Ms Grant tended to liaise with the senior clinical effectiveness groups while IT nurse Abigail Searles managed the core group. Both were in regular contact with System C, working closely with the supplier to make the vision a reality “Between Abi and me we had a balance and knowledge of each area, which worked perfectly.”

It was a painstaking process; a “constant back and forth for about 18 months”. But the setup and care planning that came out of it is “something that's designed by the nurses for the nurses. I used to say ‘By Barnsley, For Barnsley’ for the working groups – because it should be designed by them, absolutely. Because they know better than anybody else.”

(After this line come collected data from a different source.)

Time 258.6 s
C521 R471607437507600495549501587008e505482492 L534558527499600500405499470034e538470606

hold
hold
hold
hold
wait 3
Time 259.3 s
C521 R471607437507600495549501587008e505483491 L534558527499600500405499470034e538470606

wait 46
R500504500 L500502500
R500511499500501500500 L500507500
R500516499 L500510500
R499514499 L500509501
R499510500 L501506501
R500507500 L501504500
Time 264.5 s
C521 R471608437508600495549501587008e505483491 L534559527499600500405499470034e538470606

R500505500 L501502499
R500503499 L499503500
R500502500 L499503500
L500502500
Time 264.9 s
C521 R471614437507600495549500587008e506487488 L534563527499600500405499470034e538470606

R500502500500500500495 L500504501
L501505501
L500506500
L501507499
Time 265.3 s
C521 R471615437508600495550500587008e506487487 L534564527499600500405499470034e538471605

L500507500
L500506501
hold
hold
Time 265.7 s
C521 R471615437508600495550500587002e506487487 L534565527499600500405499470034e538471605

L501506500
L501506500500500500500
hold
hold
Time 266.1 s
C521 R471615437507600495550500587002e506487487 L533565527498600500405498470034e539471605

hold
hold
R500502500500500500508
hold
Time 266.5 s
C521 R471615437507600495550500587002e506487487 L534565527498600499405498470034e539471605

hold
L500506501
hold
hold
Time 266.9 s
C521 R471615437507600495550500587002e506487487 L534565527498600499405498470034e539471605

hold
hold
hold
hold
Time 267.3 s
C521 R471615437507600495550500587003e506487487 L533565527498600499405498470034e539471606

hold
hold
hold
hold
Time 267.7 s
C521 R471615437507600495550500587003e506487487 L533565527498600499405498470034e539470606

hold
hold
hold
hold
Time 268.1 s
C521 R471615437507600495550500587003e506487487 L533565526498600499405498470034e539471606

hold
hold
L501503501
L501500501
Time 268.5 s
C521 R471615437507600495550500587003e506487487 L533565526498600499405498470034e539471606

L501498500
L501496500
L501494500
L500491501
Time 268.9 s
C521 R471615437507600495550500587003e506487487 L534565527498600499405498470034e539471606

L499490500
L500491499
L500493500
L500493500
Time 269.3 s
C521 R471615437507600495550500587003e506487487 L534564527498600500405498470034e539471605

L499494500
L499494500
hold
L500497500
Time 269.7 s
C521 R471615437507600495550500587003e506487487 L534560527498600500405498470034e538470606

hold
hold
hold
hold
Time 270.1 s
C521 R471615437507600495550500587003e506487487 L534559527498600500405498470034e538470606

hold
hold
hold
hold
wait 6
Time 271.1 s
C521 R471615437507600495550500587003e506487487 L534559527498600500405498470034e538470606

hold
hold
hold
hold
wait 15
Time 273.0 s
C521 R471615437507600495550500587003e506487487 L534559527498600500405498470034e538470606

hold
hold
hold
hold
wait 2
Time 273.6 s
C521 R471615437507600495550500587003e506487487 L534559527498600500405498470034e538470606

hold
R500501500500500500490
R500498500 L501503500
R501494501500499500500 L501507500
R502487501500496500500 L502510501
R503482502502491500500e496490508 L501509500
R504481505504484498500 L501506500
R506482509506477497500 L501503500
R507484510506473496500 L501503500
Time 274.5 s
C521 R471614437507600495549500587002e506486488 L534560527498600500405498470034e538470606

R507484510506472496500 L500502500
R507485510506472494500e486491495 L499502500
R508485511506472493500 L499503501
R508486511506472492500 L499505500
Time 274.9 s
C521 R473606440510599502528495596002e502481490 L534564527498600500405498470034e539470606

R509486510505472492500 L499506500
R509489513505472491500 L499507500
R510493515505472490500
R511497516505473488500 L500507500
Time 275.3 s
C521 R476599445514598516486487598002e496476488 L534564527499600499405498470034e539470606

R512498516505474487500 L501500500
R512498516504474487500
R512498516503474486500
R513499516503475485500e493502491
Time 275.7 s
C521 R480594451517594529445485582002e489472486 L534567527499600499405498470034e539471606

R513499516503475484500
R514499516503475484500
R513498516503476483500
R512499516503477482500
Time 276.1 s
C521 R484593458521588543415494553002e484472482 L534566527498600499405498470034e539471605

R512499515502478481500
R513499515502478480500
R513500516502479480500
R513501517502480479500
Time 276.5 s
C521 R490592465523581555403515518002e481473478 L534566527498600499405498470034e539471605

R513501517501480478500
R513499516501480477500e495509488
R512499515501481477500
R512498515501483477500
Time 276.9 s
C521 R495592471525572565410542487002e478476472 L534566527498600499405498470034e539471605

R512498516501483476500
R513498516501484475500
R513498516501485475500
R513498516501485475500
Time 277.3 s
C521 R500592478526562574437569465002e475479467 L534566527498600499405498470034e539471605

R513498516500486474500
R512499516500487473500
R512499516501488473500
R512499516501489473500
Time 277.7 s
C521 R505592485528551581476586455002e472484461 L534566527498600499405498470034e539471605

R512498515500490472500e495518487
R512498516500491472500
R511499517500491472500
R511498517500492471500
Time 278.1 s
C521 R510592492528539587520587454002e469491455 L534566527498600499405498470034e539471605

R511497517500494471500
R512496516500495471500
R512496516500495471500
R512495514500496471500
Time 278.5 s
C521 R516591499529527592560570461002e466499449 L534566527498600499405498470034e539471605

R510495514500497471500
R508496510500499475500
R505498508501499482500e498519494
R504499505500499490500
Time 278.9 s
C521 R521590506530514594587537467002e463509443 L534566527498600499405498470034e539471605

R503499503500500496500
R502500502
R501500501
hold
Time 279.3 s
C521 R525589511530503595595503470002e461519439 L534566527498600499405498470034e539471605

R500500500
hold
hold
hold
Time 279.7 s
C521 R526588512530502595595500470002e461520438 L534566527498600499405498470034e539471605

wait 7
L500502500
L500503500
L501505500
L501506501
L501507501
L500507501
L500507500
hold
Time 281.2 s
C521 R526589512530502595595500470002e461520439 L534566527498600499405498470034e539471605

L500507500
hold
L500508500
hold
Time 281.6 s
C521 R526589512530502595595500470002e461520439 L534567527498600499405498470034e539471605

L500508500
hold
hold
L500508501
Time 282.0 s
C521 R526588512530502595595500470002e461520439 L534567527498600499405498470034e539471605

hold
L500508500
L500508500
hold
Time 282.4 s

The solution went live in July this year. Now every patient has but one care plan – “the plan fits to the patient, not the patient to multiple plans” – which is bespoke to them and their changing needs.

The core plan centres on eating, drinking, sleeping and managing risks of falls and so on. Then if a patient has an additional need – because, for instance, they have diabetes – the nurse simply clicks a few buttons to add that to the core plan. As a patient recovers or becomes more unwell, the plan is quickly adapted accordingly.

The new setup, which ties into the System C EPR at the trust, also makes it much easier to liaise with patients and carers on plans.

“The trust has lots of computers on wheels now, and the nurses can actually sit at the side of the bed and fill in the care plan with the patient and their relatives.”

It may have been built by Barnsley for Barnsley, but the templates will now be made available to other trusts that use System C. “The program and the way it functions is applicable to any trust,” points out Ms Grant.

“What's mind blowing is that it will never stop. This will develop and expand and improve as time goes on. I can't wait to be part of it.”